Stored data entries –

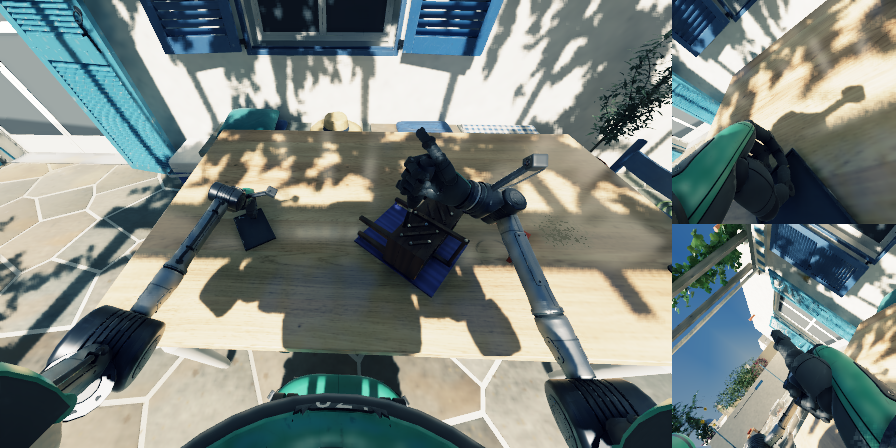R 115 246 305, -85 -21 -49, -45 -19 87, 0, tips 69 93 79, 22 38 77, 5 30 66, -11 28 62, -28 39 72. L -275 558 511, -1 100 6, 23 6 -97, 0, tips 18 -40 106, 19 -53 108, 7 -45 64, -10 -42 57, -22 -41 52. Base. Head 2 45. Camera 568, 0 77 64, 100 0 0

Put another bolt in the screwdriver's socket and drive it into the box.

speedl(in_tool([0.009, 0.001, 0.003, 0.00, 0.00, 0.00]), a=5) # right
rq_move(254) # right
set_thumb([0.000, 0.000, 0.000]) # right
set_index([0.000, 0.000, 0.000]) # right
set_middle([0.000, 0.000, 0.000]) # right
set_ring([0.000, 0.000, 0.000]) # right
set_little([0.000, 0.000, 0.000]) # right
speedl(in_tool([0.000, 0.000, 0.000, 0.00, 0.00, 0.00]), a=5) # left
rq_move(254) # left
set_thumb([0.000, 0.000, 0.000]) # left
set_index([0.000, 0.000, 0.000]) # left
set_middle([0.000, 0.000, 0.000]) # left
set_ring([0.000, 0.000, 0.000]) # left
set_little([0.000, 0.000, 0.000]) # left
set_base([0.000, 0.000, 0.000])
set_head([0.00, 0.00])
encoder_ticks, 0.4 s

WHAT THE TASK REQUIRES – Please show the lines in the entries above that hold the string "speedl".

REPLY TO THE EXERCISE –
speedl(in_tool([0.009, 0.001, 0.003, 0.00, 0.00, 0.00]), a=5) # right
speedl(in_tool([0.000, 0.000, 0.000, 0.00, 0.00, 0.00]), a=5) # left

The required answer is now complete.